When I had told my mother that Sesshomaru had claimed I was his mate, do you know what she said to me?
About time Kagome.
I suppose she had seen the attraction long before either of us had, I guess that's the mothers intuition thing.
Then we went to tell his father and I was scared crap-less, I heard he was a nice guy but I was taking his heir. I was not prepared for the massive hug welcoming me into the family. He was already talking about having grand-pups, which was a subject I didn't want to talk to my mate's father about.
The only one who gave us trouble was the demons Kagura had misinformed. Eventually it had all been cleared up, though there were still those who didn't approve of the union. I say screw 'em.
Oh yeah and Inuyasha was now more involved in the fraternal side of his family. His mother hadn't been too keen on the idea of meeting his father but I had promised to keep him safe. Go figure right, a human miko protecting a strong hanyou, ironic.
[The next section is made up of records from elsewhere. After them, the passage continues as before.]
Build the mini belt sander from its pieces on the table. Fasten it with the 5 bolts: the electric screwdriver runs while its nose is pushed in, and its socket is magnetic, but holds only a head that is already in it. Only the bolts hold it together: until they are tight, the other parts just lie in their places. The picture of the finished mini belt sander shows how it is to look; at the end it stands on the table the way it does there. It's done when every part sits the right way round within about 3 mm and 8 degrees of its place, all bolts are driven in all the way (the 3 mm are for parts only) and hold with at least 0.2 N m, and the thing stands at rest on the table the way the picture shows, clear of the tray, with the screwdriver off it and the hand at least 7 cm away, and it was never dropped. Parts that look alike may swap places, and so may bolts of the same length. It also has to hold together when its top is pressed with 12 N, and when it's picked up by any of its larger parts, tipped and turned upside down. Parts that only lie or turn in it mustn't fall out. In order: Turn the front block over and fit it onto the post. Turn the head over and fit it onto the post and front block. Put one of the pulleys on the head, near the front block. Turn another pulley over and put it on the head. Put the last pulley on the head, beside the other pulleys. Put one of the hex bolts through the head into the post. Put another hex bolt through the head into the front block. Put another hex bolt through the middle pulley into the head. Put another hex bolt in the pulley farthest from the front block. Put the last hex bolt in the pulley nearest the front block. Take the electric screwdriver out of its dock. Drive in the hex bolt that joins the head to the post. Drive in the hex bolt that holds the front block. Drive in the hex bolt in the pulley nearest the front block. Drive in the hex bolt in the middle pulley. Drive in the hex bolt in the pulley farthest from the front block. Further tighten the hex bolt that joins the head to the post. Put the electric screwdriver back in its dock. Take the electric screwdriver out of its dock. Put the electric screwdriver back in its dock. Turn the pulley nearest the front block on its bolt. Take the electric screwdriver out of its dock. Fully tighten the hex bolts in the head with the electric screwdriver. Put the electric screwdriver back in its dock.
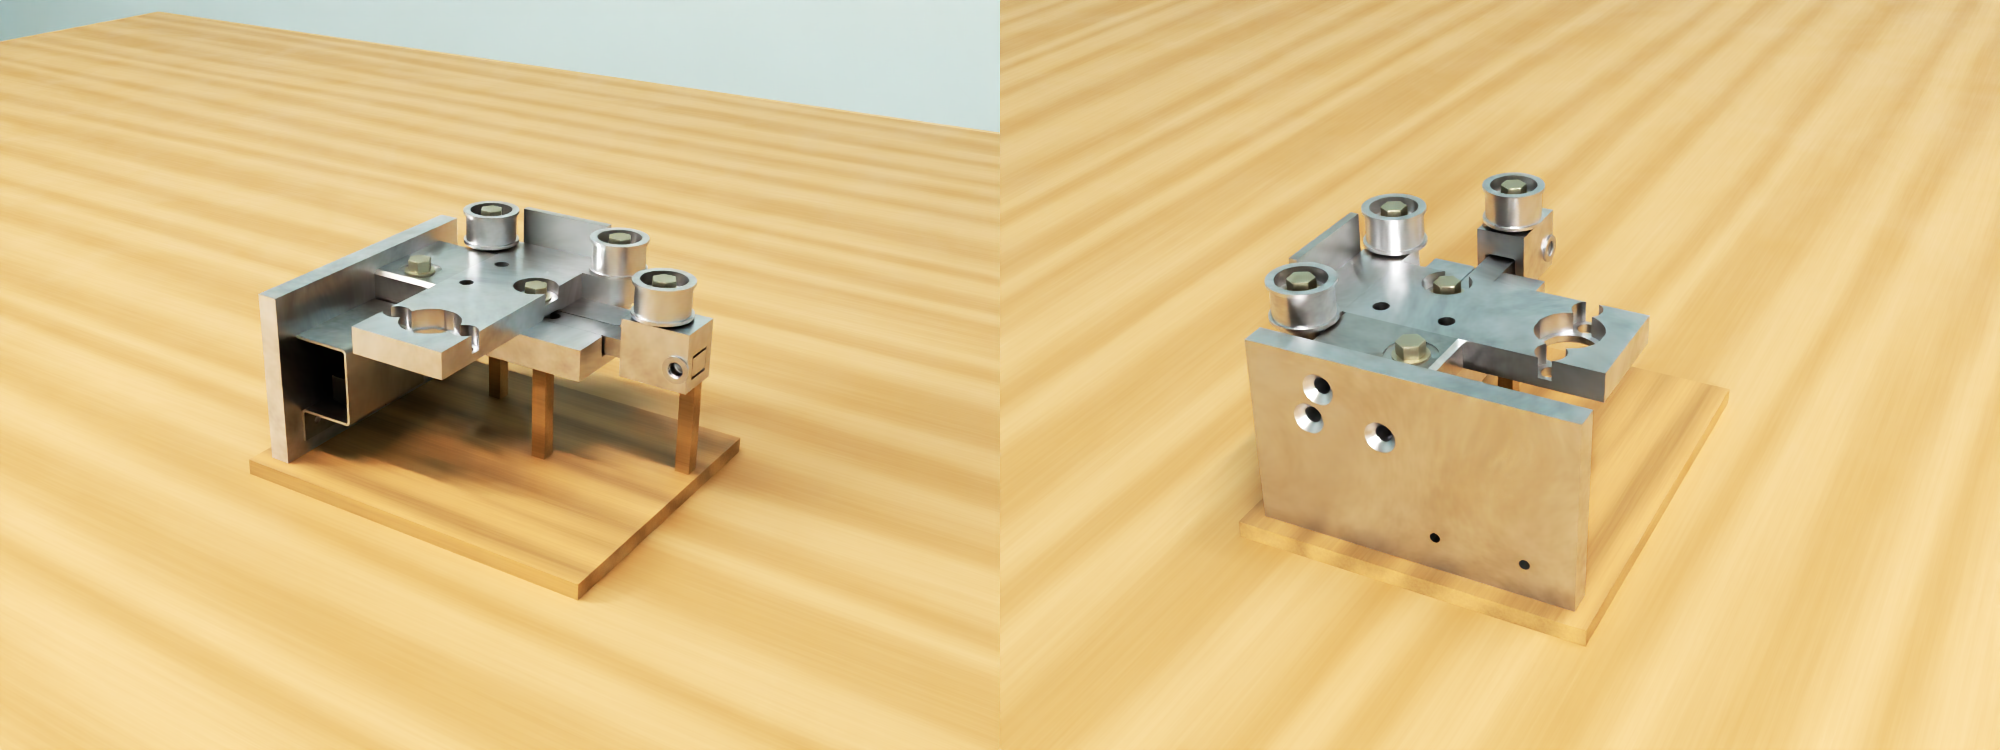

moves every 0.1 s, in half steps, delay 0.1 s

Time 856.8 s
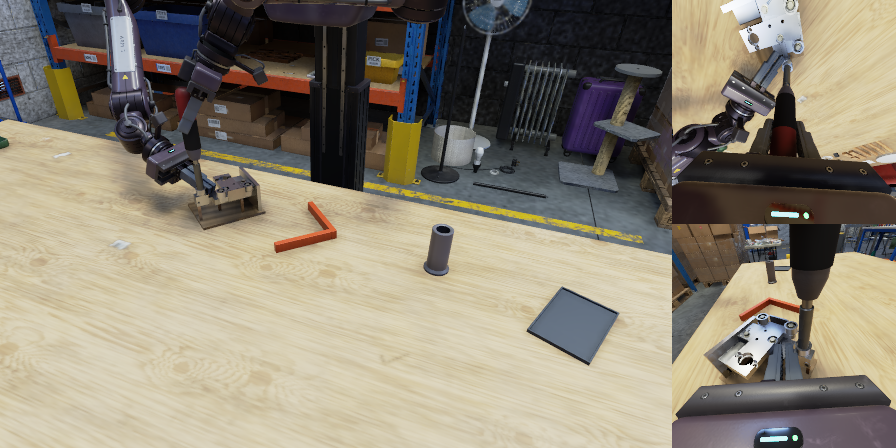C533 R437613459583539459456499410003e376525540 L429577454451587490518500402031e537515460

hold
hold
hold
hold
Any-who I was getting married next month and I was nervous as hell, don't get me wrong I wasn't having cold feet or anything like that. I was just thinking that at any minute Sesshomaru was going to realize he didn't want me and call the whole wedding off. Even though he assured me multiple times that it wasn't going to happen. I couldn't help but think that it would work that way. I mean he's Mr. handsome and I'm just plain old Kagome. And all the demoness' that were hanging around like a bunch of stray bitches in heat were making me doubt myself all the more. They could offer him power, full blooded pups. The most I could offer him was my love.
Love, the thing that had fueled me to the point I was now. I had to have faith that he loved me as well.
He Loves me.
He loves me.
He loves me.
I chanted until I felt better, I knew he loved me so I shouldn't worry. I was his mate and according to Ayame, like wolves, inu-youkai mated for life.
But it seems his father broke that law of nature when he slept with Inuyasha's mother.
Oh great just when I was feeling better.
I needed to speak with Toga; maybe clear some things up and put my fears to rest.
Toga, you have some splain'in to do.